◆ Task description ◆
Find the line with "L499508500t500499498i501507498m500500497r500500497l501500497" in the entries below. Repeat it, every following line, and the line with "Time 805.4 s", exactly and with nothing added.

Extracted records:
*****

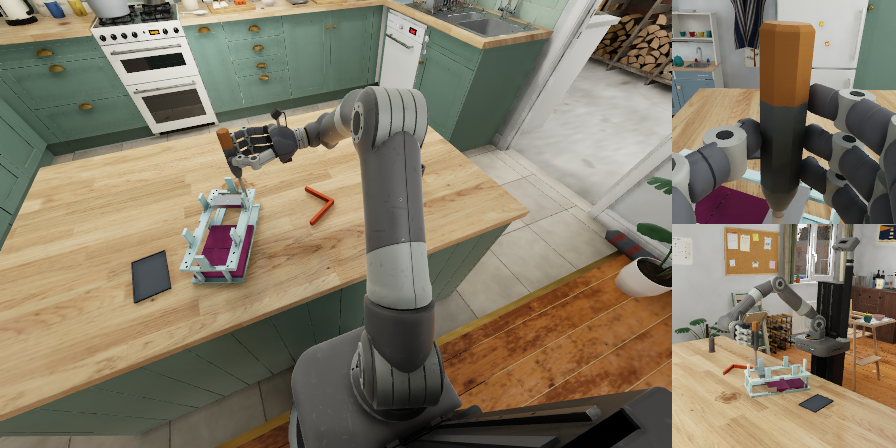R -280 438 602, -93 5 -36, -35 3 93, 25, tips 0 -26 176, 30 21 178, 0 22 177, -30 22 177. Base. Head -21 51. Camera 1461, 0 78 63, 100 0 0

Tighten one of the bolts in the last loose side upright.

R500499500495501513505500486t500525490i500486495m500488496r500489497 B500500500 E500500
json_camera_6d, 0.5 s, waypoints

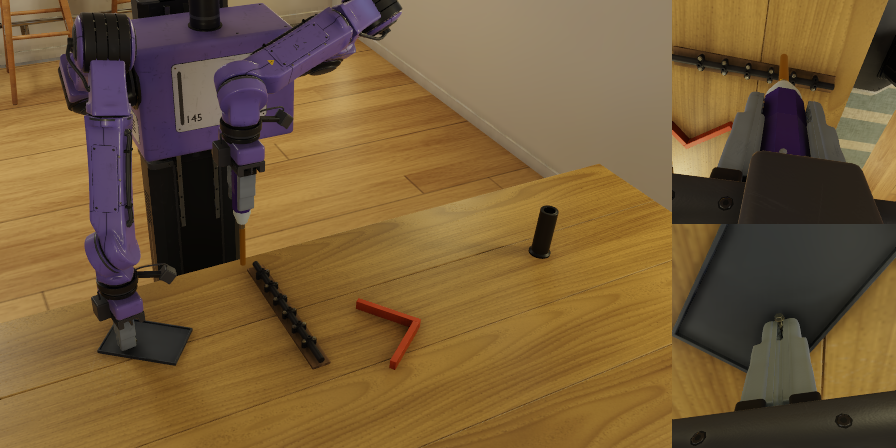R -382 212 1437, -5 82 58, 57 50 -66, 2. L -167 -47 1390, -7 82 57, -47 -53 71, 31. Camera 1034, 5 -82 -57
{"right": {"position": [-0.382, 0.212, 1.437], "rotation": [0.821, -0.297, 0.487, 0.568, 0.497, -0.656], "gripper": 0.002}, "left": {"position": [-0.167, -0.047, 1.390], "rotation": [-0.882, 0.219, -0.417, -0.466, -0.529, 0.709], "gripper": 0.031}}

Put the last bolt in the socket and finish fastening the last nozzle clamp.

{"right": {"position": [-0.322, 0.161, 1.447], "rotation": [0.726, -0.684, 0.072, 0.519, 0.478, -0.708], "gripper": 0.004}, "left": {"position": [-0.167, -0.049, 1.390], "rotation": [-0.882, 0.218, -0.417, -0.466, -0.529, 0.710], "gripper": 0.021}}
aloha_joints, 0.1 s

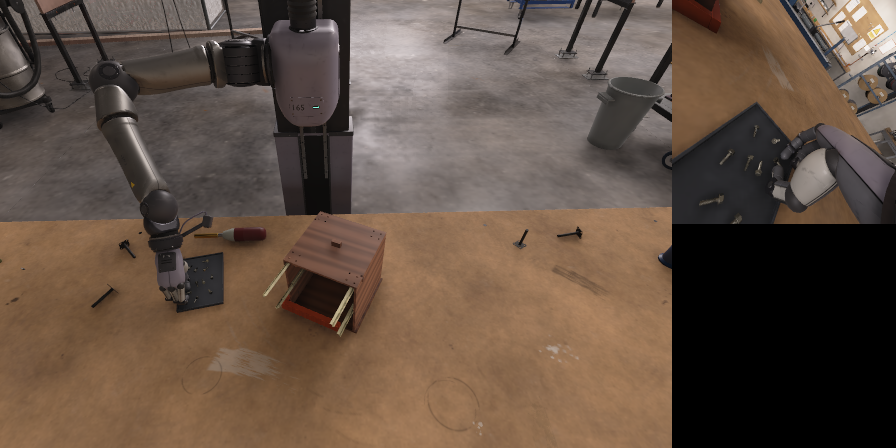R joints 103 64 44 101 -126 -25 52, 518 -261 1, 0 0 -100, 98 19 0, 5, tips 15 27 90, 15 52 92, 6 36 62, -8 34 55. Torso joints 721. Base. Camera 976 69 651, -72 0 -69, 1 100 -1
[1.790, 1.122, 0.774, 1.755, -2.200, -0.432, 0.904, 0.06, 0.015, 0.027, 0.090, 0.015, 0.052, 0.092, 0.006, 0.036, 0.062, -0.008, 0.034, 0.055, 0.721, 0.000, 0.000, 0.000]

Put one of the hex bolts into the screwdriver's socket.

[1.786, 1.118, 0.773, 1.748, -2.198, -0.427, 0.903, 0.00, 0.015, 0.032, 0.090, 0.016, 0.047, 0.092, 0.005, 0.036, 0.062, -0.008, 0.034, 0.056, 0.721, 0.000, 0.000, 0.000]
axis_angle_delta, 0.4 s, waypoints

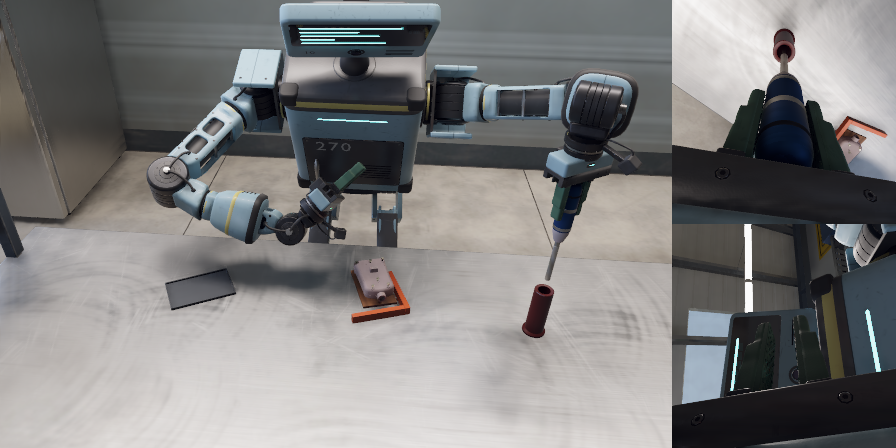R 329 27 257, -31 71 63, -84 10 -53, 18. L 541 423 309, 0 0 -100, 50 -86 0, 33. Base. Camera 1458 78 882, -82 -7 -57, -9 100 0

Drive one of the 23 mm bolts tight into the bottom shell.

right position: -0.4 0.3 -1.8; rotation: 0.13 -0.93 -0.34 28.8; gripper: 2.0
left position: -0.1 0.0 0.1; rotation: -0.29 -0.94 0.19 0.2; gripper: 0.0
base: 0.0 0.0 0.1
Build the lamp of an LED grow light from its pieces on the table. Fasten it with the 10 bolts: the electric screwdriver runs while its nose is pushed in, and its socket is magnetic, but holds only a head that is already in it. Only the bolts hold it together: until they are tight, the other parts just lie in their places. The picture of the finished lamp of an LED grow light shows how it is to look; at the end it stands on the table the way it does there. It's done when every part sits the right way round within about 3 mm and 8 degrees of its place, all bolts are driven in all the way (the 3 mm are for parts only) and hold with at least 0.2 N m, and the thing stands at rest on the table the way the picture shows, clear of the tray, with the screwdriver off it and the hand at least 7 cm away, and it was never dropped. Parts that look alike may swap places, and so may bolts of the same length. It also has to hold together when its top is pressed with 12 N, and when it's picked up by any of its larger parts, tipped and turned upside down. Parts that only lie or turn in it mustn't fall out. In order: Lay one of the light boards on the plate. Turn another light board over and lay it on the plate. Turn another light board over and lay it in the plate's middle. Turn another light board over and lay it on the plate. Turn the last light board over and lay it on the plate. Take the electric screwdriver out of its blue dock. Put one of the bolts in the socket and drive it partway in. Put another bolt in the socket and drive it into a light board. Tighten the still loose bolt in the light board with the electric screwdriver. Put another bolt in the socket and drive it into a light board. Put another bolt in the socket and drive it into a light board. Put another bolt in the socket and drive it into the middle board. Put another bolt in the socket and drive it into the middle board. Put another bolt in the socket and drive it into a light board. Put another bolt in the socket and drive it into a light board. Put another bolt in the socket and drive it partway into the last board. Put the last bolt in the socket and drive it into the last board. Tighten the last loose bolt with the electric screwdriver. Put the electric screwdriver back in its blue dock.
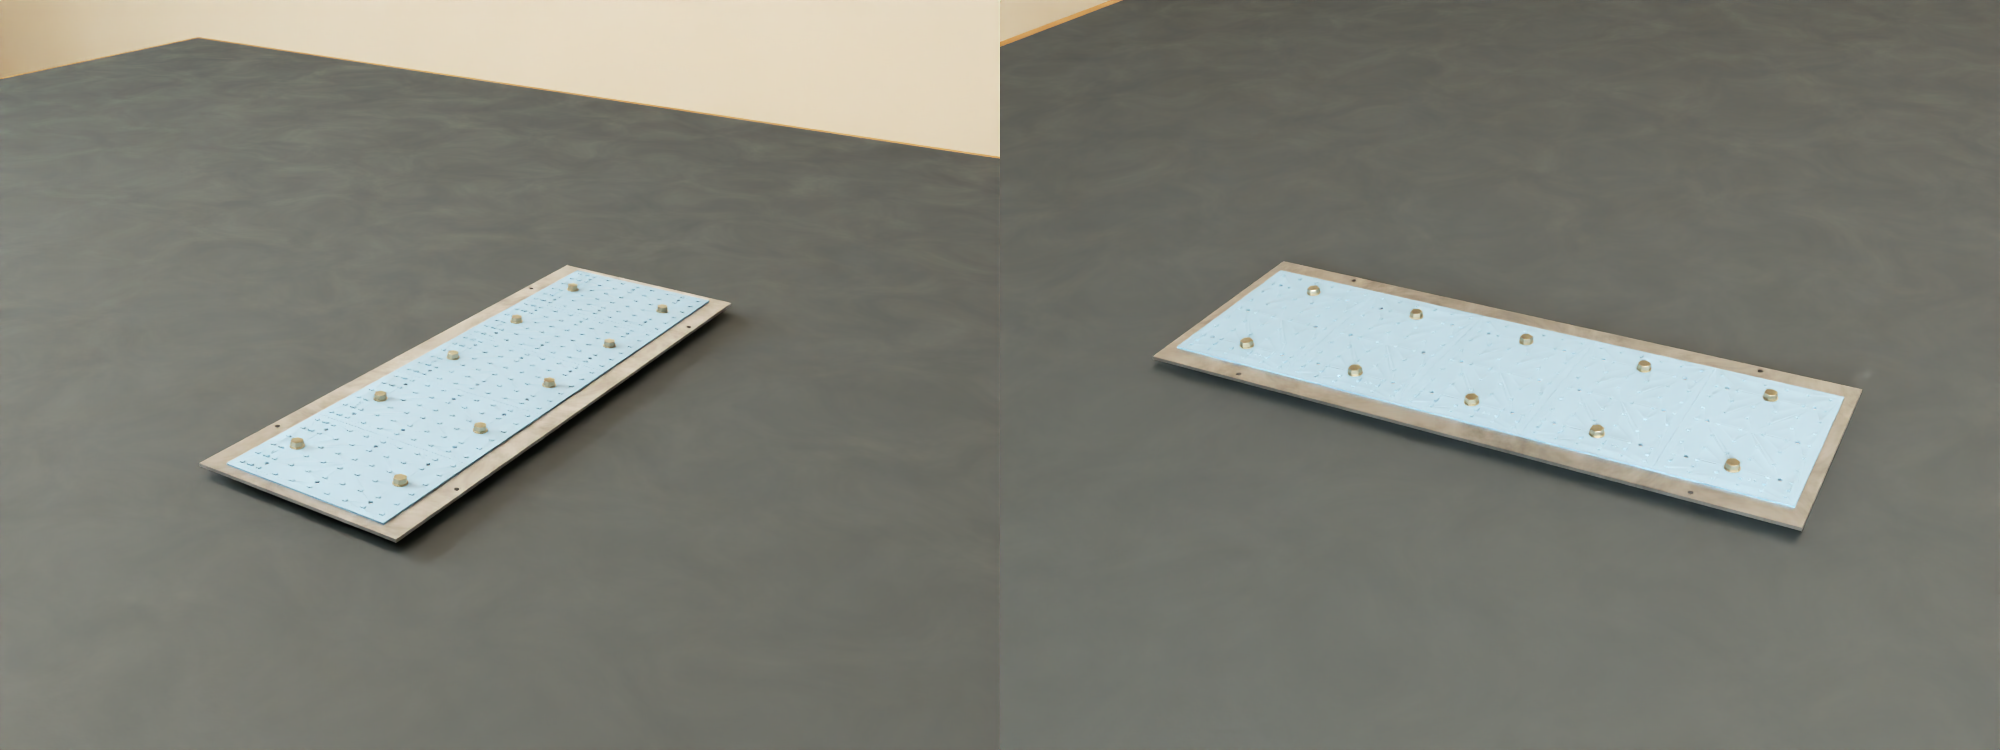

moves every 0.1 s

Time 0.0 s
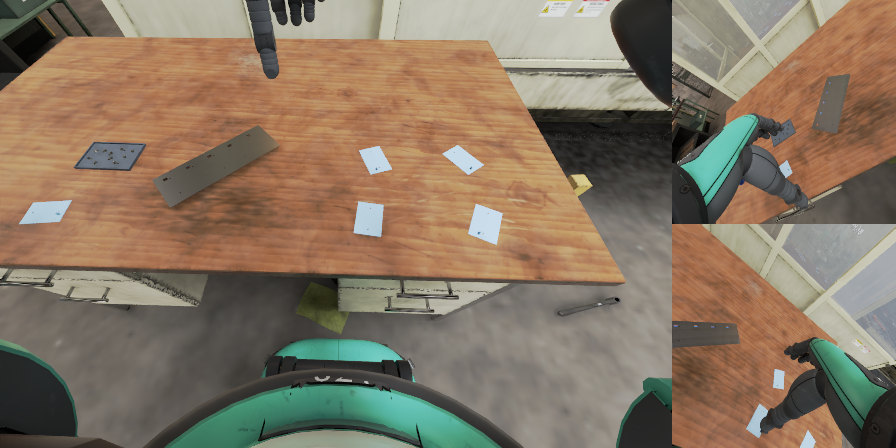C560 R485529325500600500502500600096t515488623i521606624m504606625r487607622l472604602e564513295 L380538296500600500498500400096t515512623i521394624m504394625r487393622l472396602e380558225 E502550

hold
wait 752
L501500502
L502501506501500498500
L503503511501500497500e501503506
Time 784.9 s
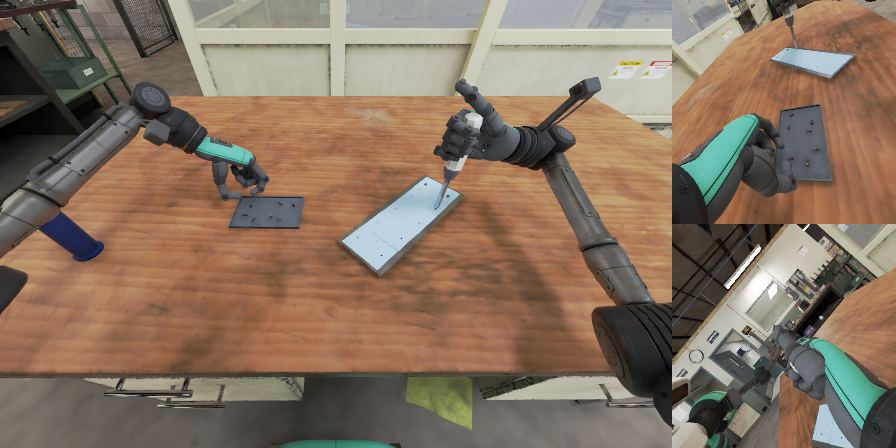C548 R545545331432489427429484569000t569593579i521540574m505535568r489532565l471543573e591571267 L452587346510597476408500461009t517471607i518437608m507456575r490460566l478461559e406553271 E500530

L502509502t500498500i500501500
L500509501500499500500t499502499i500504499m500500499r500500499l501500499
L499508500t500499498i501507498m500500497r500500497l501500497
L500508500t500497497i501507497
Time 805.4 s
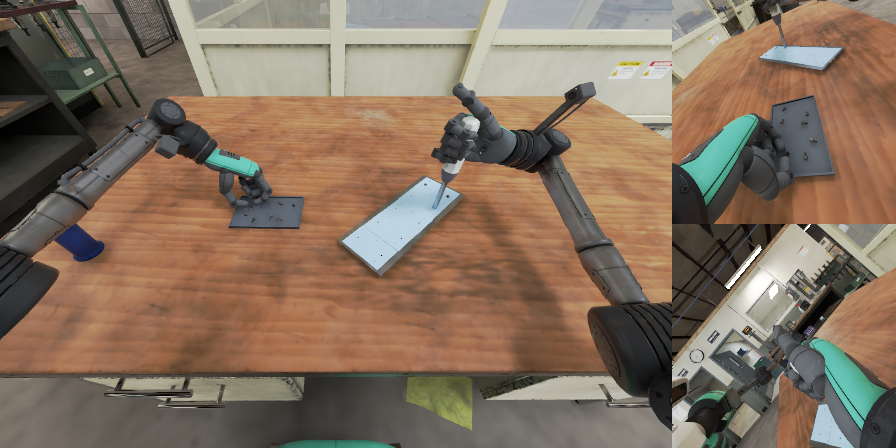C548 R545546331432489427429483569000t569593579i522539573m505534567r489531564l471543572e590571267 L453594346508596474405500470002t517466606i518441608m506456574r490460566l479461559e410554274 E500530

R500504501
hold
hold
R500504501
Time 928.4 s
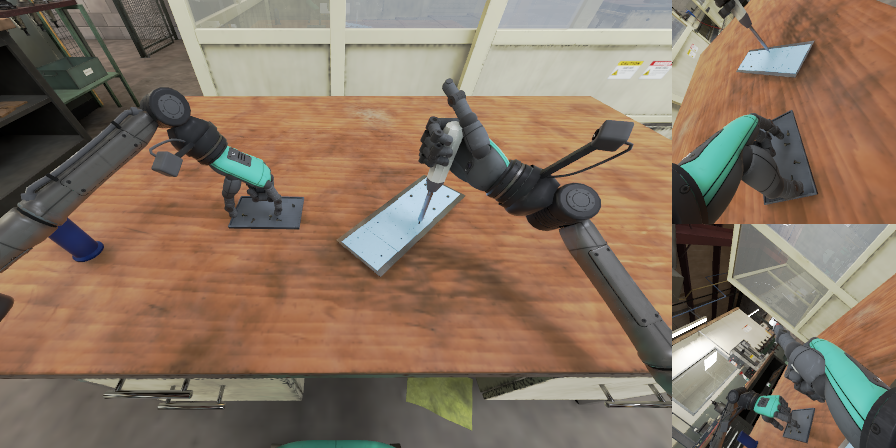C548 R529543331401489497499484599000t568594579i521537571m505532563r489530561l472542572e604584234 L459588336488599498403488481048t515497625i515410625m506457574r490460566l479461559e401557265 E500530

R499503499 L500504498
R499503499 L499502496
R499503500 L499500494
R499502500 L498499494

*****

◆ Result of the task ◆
L499508500t500499498i501507498m500500497r500500497l501500497
L500508500t500497497i501507497
Time 805.4 s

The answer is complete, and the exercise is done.